En la Argentina, la cobertura de vacunación viene cayendo de manera generalizada respecto de los niveles de pre-pandemia, y la caída se convierte directamente en un derrumbe para dosis y refuerzos clave que deben aplicarse a los niños desde el inicio de la escolaridad (5 o 6 años).
Este hecho lo confirman estadísticas oficiales nacionales y provinciales, los principales hospitales pediátricos del país, médicos infectólogos, la Sociedad Argentina de Pediatría y organismos internacionales. Pero la dimensión del problema se advierte, además, en su propia consecuencia: la reemergencia de enfermedades que habían sido eliminadas gracias a las altas coberturas de vacunación que históricamente tuvo el país.

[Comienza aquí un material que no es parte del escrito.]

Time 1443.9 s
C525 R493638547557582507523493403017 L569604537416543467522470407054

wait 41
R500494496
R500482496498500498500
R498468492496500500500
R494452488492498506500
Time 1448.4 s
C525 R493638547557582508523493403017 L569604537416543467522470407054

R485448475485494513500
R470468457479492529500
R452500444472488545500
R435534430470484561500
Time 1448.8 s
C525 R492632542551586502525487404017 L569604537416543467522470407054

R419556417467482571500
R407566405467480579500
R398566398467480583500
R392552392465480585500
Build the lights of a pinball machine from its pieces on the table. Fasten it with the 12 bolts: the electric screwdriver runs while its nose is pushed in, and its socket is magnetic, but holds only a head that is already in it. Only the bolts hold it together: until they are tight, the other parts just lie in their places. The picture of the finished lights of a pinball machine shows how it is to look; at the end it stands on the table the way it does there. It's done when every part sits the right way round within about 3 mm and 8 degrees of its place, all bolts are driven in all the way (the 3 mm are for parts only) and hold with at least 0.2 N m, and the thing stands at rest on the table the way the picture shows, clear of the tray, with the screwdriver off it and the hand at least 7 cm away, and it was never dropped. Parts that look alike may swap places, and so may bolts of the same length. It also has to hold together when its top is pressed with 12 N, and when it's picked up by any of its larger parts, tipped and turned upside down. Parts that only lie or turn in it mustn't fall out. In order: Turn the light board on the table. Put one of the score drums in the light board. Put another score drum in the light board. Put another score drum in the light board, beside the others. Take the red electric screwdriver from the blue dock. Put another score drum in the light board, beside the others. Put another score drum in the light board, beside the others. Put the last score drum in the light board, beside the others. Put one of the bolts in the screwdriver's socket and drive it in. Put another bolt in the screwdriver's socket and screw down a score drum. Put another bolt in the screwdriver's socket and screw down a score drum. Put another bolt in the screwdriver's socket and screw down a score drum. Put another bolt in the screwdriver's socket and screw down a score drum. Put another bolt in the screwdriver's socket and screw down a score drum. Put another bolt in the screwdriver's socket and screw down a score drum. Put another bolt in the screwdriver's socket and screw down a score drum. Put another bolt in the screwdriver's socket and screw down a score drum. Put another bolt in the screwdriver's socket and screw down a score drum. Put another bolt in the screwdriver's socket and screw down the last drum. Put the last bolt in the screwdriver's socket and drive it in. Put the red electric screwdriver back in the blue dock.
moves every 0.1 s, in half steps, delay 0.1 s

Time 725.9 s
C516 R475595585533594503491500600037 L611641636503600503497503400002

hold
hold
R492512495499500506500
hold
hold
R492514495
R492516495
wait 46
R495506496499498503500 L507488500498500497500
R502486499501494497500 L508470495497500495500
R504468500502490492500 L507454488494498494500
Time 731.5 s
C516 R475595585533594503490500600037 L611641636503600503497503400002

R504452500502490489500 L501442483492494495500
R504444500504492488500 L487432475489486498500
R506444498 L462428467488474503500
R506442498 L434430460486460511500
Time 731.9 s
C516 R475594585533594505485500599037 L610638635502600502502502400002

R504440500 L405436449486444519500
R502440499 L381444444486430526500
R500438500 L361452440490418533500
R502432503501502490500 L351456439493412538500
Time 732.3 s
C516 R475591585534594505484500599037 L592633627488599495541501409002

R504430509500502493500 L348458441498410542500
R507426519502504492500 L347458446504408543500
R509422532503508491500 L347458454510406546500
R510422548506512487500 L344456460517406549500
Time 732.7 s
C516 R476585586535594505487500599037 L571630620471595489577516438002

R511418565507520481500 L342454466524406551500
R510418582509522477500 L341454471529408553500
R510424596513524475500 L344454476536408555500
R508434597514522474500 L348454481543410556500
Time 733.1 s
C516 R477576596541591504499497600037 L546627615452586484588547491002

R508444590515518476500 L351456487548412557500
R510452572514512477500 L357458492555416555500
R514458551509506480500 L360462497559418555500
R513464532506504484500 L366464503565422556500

Aunque el crecimiento de movimientos antivacunas es real y estaría dejando de tratarse de un fenómeno marginal, especialistas y autoridades de la Salud advierten que la caída de la vacunación en la Argentina responde a un coctel más amplio de problemas:
- una disminución de la percepción del riesgo en generaciones que no vieron circular graves enfermedades
- fallas en las estrategias territoriales
- mensajes confusos a nivel estatal
- un sistema de salud deteriorado tras reiteradas crisis
- barreras de acceso que afectan sobre todo a los sectores más vulnerables
Pero entre esos factores, hay uno que se destaca: la pandemia y su posterior impacto social y emocional que habría generado desgaste y agotamiento, deteriorado la confianza pública y alterado la relación de buena parte de la población con la idea misma de prevención y salud pública.